I use Biomark PIT tags b/c they're based on open standards. I know that the Trovan tags are encrypted, and thus can only be read by Trovan readers. Technically the encryption can be broken and still read, but this is illegal. It is a stupid trick these manufacturers use to have you locked into their one little niche (if the reader ever messes up, breaks etc, guess who you HAVE to buy another one from???). Biomark tags are not encrypted and can be read by any reader that conforms to the open standards set forth by the ISO standard 11784/11785 guidelines. I've used these on dozens of animals and it works great for me.

As far as how much experience is needed, I'd say have an experienced individual show you how to use them properly, and then you'd be able to mark your own animals (just do it supervised the first few times). I've used them to mark juvie watersnakes with no ill effects. I don't go between the ventrals like some people do, I actually go betwwen the 3/4 or 4/5 dorsal scale rows, work the needle under the ribcage and then inject the tag interperitoneally. If needed, I use some dermabond to seal the wound up if needed (more important on smaller animals).

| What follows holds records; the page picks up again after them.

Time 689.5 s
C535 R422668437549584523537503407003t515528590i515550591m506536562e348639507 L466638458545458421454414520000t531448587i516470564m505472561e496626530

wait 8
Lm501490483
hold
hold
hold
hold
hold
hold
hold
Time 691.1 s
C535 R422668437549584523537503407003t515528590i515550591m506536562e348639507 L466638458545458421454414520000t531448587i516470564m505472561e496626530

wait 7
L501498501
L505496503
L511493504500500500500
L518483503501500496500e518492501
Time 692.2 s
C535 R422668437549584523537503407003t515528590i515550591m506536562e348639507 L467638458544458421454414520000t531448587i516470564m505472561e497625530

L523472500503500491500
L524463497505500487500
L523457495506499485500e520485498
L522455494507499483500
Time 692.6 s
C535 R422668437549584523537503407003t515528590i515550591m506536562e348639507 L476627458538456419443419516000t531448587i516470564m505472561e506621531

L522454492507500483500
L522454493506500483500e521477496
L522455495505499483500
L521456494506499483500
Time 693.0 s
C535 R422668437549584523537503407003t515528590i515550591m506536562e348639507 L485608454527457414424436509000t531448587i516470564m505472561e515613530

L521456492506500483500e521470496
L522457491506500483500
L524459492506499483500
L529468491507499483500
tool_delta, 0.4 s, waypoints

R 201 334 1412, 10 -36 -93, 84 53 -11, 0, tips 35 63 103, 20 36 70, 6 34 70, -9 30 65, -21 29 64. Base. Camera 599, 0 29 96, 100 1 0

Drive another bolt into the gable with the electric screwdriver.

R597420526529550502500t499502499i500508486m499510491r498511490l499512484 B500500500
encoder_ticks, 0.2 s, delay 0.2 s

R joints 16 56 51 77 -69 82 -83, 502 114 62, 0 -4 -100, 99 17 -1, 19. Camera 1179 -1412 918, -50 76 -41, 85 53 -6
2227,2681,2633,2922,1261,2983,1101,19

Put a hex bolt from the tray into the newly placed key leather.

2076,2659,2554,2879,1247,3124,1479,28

Personally I'd use a injectable flourescent dye to mark smaller animals (we use them to mark TINY salamanders, and the marked spots glow blue/orange/red or whatever color you injected). Using this sysetm of different colors of dye and different injection locations you can uniquely mark MANY MANY MANY different animals. Then as the animal gets older I'd use a PIT tag.

SnakesAndStuff Apr 02, 2006 05:54 PM

I forgot to mention that the animal looks normal, except when viewed under black light and then you can see the markings...

Ryan Shackleton Apr 04, 2006 12:16 AM

No direct experience but a friend of mine had some carpet pythons from Bob Clark a few years ago that he said Bob chipped with trovans. I'm sure Bob could tell you something about the chips themselves.

joeysgreen Apr 06, 2006 05:30 PM

For what it's worth, I'd inject in a cranial/caudal direction. There is less of a chance that the chip will work it's way out through the opening left by the needle as it crawls away from you upon release.